Tag Archives: security

Fluffy Encryption of Numbers Within URLs

In the REST web services world, a resource is anything that’s important enough to be referenced as a thing in itself. It is something that can be stored on a computer and represented as a stream of bits such as a document, a row in a database, or the result of running an algorithm. The book RESTful Web APIs explains very well that every resource has to have at least one URI, which is the name and address of that resource. The URL to a resource in a typical web application looks like {database-table-name}/{record-id}. For example: /blogs/myblog/entries/134 goes from the general to the specific, from a list of blogs to a particular blog, to the entries in that blog, to a particular entry.

I don’t know about you, but when I look at those URLs and see those record ids I feel very uncomfortable. I’m not sure if it has security implications, but it’s strange to let everybody know that they are dealing with the product number 14 or the order number 35. Maybe I’m being paranoid, but it is worth sharing a trick to replace those ids by fake ones.

The method is simple. We will need two secret numbers that should be configurable for each installation of an application. The secret numbers compose a formula to encrypt a number, as illustrated in Clojure:

(def secret-n1 345)
(def secret-n2 3)

(defn encrypt [id] 
  (bit-xor (* id secret-n1) 
           secret-n2))

(encrypt 35)
>> 12072

The id is multiplied by the first secret number (secret-n1) and the result is used to perform a binary XOR (bitwise exclusive or) with the second secret number (secret-n2). The result is a number that gives no clue about the id it is hiding. Here is an example of applying the function encrypt:

; Original URL
(def id 35)
(def url-entries "http://mywebsite.com/myblog/entries/%d")
(def url-entry (format url-entries id))
(format "Original URL: %s" url-entry)
>> Original URL: http://mywebsite.com/myblog/entries/35

; Modified URL
(def url-entry (format url-entries (encrypt id)))
(format "Modified URL: %s" url-entry)
>> Modified URL: http://mywebsite.com/myblog/entries/12072

Notice that 35 is not exposed anymore. In its place we have 12072, which is not a real id or it’s not related to the current record. But how can we recover the original id after processing the request with 12072? Now comes the decrypt function to recover the original id:

(defn decrypt [request-id] 
  (/ (bit-xor request-id secret-n2) 
     secret-n1))

(decrypt 12072)
>> 35

The secret numbers are used here as well but inverting the calculation.

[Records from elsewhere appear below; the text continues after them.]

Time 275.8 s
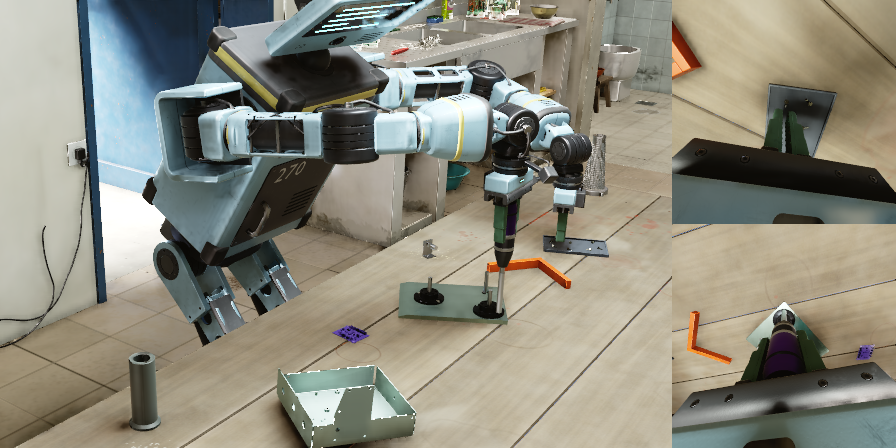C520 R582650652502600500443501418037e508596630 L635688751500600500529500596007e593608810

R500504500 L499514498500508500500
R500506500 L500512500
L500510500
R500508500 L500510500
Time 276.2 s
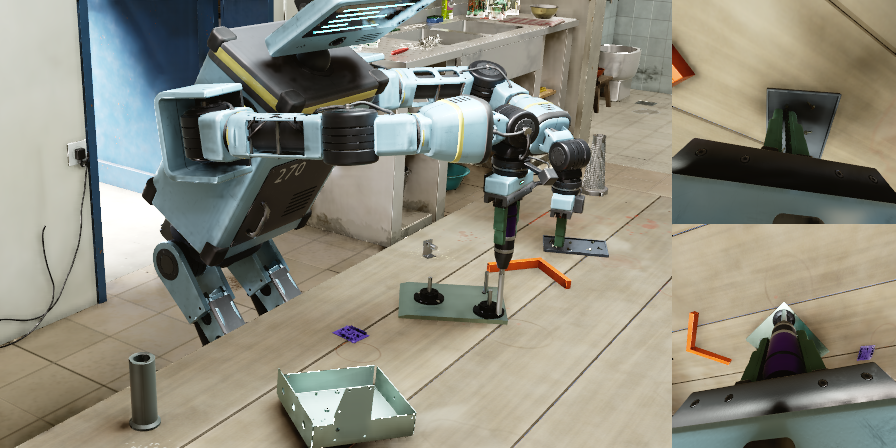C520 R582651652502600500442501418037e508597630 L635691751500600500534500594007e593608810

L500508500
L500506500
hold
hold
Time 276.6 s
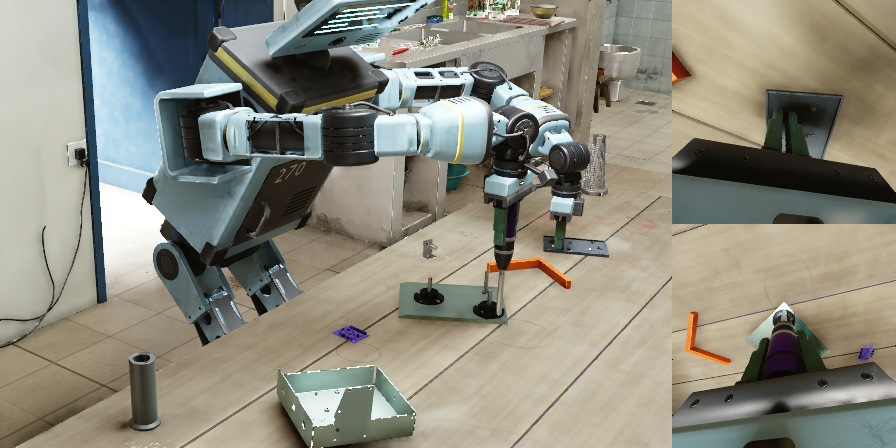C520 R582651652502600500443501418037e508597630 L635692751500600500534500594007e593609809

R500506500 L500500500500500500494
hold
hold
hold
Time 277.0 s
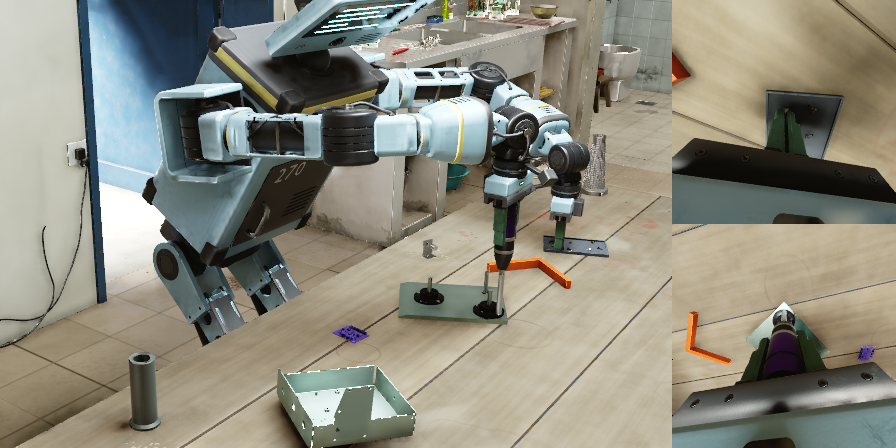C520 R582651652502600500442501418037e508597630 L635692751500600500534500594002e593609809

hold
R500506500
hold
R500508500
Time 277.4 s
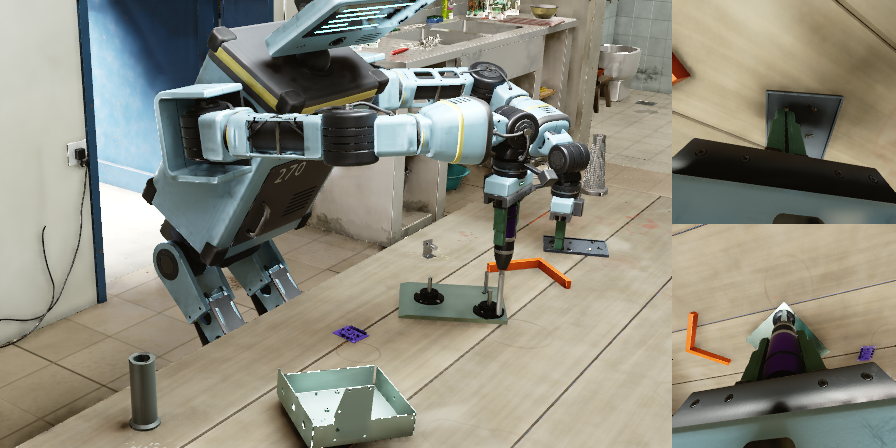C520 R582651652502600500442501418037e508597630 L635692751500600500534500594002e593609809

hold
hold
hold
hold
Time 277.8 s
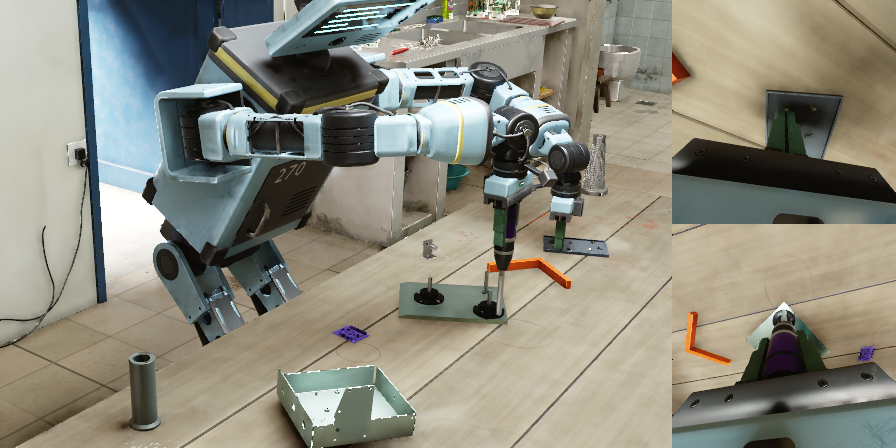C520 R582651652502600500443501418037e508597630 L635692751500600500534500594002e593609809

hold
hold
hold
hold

This time, we perform the binary XOR first, with the id that comes in the request and the second secret number (secret-n2), and we divide (instead of multiply) the result by the first secret number (secret-n1).

These ids are maybe meaningless to concern us so much, but what about a global user id or a social security number or even a phone number? This method can protect them all.

The only downside I have identified for this technique is that in the event of compromising the security of the secret numbers, all URLs will change when at least one secret number changes. It means that these URLs are not permanent, thus useless to bookmark them. This is not a serious concern, but you should think about the implications before adopting it.

Keeping Confidential Information Out Of Git

I’ve launched yet another open source project on GitHub a couple of months ago and now it’s time to use it in production. For that, I had to put some confidential information in a file that is currently tracked by Git. That was the database connection credentials that I keep in a property file. Obviously, I couldn’t push that file to GitHub and I did’t want to keep that file in my staging area forever, but I still wanted to keep the file in the repository, so people could use it to configure their own development/production databases as well.

The file I’m talking about is usi4biz/resources/db-config.edn. Notice that I’ve put pretty dumb credential information there just to make it work in my development environment. This file doesn’t exist anymore in the master branch. I had to do a little tweak, inspired by WordPress, to address the issue.

Before adding any confidential info, I renamed the file to db-config-example.edn:

$ git mv resources/db-config.edn resources/db-config-example.edn
$ git add resources/db-config-example.edn
$ git commit -m "Renamed the database configuration file"

Then, I copied the file and named it after the original name:

$ cp resources/db-config-example.edn resources/db-config.edn

I edited the new file and added the production credentials. Now, I just have to ask Git to ignore it:

$ echo -e "resources/db-config.edn\n" >> .gitignore

This way, db-config.edn will be always out of my staging area whenever I change it. I just have to remember that if I ever need to add a new property I have to do it in both files. For the moment, I just explained in the README file that those wiling to use the application have to copy the file db-config-example.edn with the name db-config.edn because the code refers the file db-config.edn.

New CEJUG Open Source Project

As I have mentioned yesterday, I’m working on a new project, managed by the CEJUG community, which aims to develop a web application for managing Java User Groups. We put it into production in the first day of the decade, January 1st, 2011, and we made the source code freely available on our java.net project.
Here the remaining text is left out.